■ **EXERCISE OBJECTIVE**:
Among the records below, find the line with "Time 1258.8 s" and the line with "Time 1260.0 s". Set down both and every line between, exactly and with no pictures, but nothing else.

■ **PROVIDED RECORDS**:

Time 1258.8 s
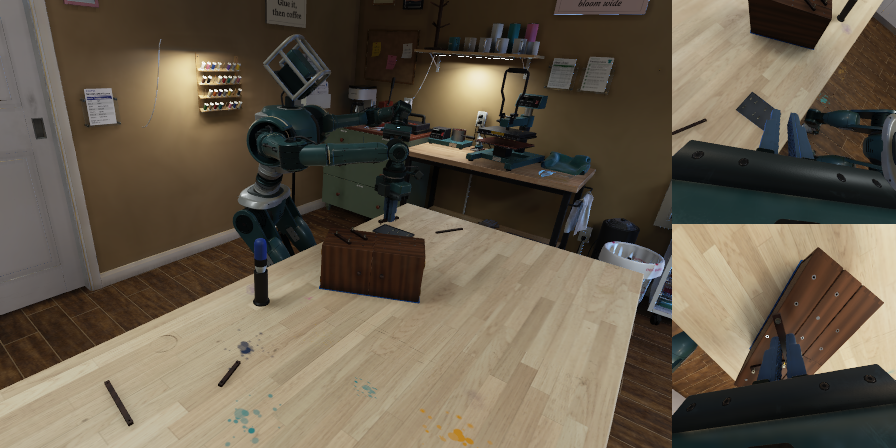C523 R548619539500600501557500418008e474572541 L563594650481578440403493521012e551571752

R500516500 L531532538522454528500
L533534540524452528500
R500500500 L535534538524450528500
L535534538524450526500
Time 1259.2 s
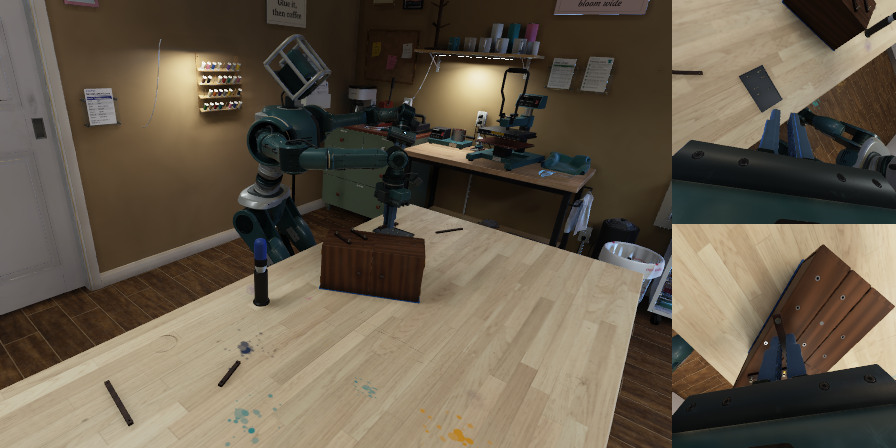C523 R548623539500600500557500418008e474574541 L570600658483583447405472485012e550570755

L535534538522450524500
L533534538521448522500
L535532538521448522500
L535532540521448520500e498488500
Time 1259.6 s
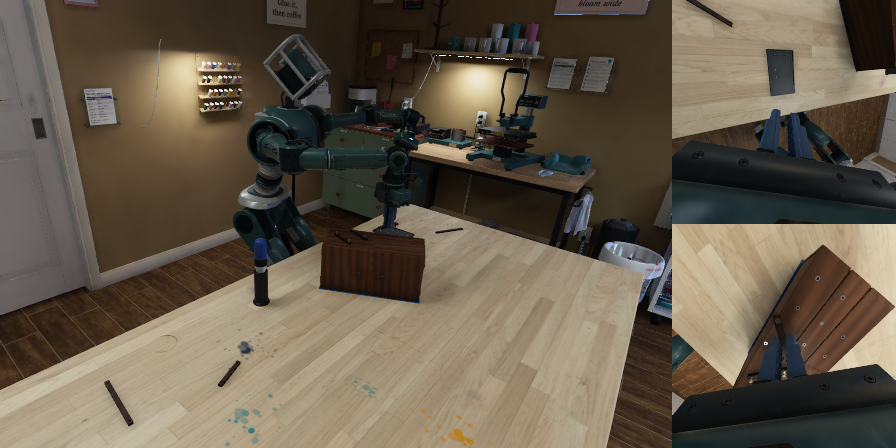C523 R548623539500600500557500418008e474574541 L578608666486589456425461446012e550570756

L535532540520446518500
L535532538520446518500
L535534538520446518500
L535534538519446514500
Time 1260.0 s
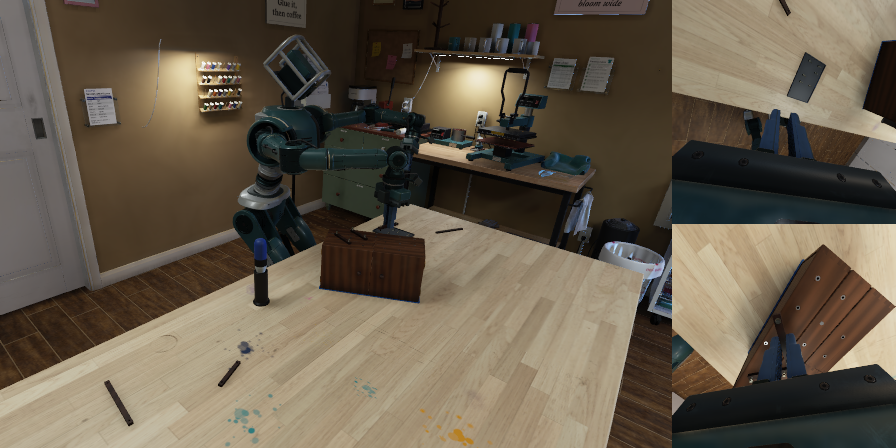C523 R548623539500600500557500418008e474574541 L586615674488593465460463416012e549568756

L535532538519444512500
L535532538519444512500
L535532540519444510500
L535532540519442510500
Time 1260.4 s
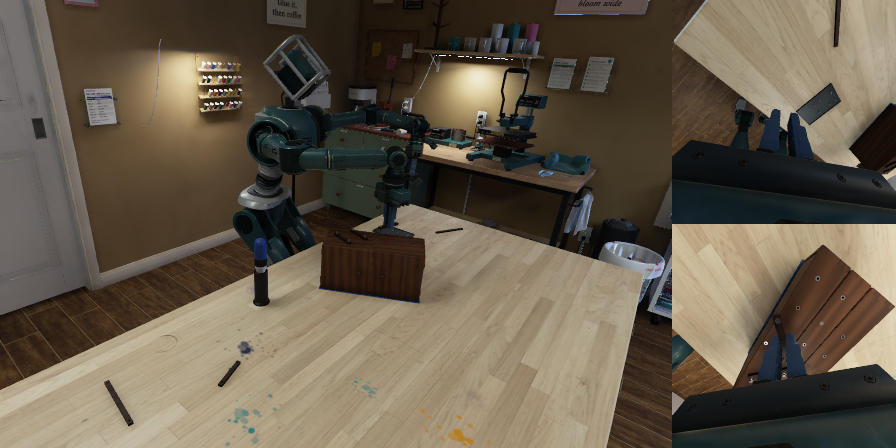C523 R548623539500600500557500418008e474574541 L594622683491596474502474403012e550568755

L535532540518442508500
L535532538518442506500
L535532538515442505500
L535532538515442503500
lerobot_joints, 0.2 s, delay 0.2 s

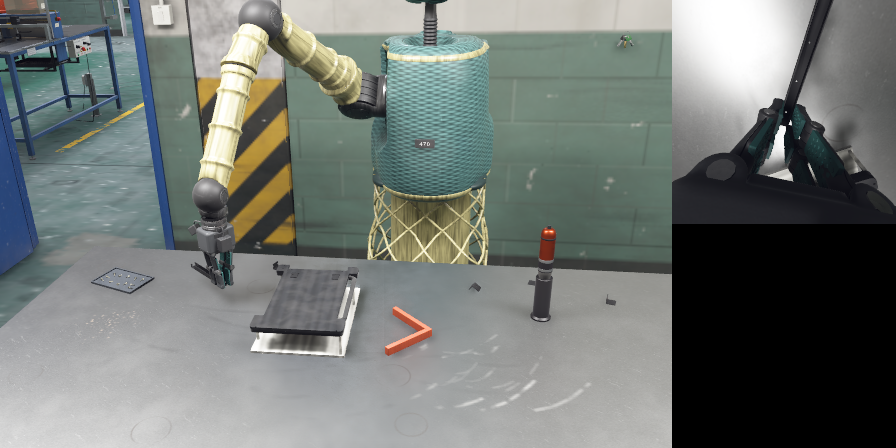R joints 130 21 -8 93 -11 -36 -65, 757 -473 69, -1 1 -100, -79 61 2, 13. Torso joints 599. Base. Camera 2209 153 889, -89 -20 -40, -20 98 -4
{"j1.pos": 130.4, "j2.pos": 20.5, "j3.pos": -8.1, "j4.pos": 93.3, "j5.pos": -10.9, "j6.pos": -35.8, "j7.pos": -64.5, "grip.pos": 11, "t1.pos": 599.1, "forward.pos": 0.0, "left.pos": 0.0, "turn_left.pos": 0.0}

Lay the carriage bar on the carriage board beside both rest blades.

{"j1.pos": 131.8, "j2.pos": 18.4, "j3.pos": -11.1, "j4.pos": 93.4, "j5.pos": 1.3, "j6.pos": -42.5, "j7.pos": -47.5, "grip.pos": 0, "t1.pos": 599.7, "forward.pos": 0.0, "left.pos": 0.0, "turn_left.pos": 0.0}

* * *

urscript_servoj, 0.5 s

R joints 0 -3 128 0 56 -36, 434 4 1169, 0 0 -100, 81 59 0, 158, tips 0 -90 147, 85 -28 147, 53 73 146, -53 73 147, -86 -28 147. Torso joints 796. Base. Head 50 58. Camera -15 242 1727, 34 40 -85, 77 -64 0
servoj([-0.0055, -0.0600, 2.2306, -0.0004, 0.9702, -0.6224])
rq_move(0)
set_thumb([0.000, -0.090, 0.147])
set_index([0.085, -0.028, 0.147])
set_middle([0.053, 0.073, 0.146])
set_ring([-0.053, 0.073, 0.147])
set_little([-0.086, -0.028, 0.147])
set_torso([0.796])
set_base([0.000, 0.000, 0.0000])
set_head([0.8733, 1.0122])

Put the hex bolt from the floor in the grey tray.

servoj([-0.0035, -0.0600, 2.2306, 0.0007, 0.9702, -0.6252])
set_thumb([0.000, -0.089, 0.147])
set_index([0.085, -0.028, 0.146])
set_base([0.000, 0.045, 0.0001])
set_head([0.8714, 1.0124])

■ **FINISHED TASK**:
Time 1258.8 s
C523 R548619539500600501557500418008e474572541 L563594650481578440403493521012e551571752

R500516500 L531532538522454528500
L533534540524452528500
R500500500 L535534538524450528500
L535534538524450526500
Time 1259.2 s
C523 R548623539500600500557500418008e474574541 L570600658483583447405472485012e550570755

L535534538522450524500
L533534538521448522500
L535532538521448522500
L535532540521448520500e498488500
Time 1259.6 s
C523 R548623539500600500557500418008e474574541 L578608666486589456425461446012e550570756

L535532540520446518500
L535532538520446518500
L535534538520446518500
L535534538519446514500
Time 1260.0 s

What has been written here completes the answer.